By χ² analysis, a significant risk factor for negative or low mumps titers 1 month post-MMR3 was whether a subject had low or negative baseline mumps titers (OR, 384.0; 95% CI, 22.0–6692.9; P < .0001). Significant risk factors for negative or low mumps titers 1 year post-MMR3 were whether a subject had low or negative baseline mumps titers (OR, 1038.5; 95% CI, 60.7–17 773.6; P < .0001) and the time since the second MMR dose (OR, 0.38; 95% CI, 0.16–0.92, P = .02). When mumps titer levels were assessed as a continuous variable, baseline MMR3 titers were significantly associated with individual log-transformed mumps titer levels at 1 month and 1 year. Subjects with lower baseline titers were more likely to have lower titers at 1 month and 1 year, whereas subjects with higher baseline titers were more likely to have higher titers at 1 month and 1 year (R² = 0.81–0.87; P < .0001; Figure 4). Figure 4.
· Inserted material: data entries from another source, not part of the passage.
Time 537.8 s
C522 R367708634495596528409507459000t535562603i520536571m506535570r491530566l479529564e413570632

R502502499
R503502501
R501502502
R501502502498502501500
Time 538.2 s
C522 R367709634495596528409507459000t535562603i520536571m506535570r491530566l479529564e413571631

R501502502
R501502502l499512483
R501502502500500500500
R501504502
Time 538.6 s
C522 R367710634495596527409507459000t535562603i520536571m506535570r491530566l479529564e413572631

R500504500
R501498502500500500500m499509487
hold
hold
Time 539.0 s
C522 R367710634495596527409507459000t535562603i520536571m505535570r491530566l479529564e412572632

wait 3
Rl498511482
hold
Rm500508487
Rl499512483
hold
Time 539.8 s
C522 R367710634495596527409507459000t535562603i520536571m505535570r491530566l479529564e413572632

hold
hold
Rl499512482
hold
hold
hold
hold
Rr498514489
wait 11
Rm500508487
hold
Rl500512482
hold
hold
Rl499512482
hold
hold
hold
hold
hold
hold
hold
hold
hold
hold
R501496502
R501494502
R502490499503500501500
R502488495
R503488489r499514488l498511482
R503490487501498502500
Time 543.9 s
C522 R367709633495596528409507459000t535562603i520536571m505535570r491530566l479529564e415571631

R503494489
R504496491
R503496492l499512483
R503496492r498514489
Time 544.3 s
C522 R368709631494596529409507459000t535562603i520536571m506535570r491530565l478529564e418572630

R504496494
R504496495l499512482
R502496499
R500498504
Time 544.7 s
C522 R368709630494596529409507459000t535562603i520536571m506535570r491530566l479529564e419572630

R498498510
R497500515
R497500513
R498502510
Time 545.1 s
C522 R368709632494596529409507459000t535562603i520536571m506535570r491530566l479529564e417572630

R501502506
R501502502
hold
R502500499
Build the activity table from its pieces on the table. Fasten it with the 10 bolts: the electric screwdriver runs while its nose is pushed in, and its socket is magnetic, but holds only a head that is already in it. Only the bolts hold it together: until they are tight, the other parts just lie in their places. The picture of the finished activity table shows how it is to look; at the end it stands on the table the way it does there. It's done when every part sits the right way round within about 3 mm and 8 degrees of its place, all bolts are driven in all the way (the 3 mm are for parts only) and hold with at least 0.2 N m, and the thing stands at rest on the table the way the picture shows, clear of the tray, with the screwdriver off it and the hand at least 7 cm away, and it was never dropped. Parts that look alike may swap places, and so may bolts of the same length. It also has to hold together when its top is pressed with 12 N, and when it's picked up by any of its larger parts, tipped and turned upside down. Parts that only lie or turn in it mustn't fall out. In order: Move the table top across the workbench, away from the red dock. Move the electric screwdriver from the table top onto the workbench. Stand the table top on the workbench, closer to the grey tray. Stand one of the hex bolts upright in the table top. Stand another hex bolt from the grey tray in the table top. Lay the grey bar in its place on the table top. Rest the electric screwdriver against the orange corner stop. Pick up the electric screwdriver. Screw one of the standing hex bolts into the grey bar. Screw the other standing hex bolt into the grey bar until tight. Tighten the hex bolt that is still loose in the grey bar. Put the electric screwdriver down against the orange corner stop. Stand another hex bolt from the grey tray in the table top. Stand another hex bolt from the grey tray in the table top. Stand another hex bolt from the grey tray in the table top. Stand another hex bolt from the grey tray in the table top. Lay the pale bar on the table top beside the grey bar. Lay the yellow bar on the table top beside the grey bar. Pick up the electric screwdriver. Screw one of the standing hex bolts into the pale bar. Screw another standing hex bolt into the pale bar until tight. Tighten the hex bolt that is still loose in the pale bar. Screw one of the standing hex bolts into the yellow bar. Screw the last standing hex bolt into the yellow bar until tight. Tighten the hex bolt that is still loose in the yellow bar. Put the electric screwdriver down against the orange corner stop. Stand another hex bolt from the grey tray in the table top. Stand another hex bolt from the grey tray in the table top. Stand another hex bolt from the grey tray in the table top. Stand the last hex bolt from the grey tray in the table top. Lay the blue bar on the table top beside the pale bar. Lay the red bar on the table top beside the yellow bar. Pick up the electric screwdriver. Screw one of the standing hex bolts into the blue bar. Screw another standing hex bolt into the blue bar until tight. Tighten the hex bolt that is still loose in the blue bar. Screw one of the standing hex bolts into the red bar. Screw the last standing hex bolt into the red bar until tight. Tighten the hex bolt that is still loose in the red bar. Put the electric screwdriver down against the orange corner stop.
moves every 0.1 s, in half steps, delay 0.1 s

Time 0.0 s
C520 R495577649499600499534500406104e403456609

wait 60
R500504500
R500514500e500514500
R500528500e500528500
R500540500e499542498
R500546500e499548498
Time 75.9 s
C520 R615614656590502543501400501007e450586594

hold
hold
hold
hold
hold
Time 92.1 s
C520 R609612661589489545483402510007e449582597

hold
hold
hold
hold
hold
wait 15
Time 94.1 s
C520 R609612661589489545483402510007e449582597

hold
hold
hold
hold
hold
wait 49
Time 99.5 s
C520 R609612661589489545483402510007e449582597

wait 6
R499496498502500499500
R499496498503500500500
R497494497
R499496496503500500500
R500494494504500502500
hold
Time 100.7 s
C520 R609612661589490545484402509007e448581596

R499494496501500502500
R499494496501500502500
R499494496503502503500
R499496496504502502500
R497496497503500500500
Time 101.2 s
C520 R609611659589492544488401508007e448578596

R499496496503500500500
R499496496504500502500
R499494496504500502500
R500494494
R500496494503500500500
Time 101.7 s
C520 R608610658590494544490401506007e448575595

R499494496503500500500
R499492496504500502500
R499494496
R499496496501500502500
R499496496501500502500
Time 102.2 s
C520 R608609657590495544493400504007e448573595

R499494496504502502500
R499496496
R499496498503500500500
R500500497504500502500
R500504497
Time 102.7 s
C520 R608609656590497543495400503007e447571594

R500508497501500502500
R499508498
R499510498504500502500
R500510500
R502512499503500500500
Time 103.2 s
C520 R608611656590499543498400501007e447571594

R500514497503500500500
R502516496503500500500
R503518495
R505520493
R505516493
A, Comparison of individual mumps titer levels at baseline and 1 month following a third dose of measles-mumps-rubella (MMR) vaccine. Circles represent individual titer levels. The dark solid line represents the linear regression of the best-fit of the comparison. The light shading around the line represents the 95% confidence interval. The dotted lines represent the 95% confidence limit. B, Comparison of individual mumps titer levels at baseline and 1 year following a third dose of MMR vaccine. Circles represent individual titer levels. The dark solid line represents the linear regression of the best fit of the comparison. The light shading around the line represents the 95% confidence interval. The dotted lines represent the 95% confidence limit.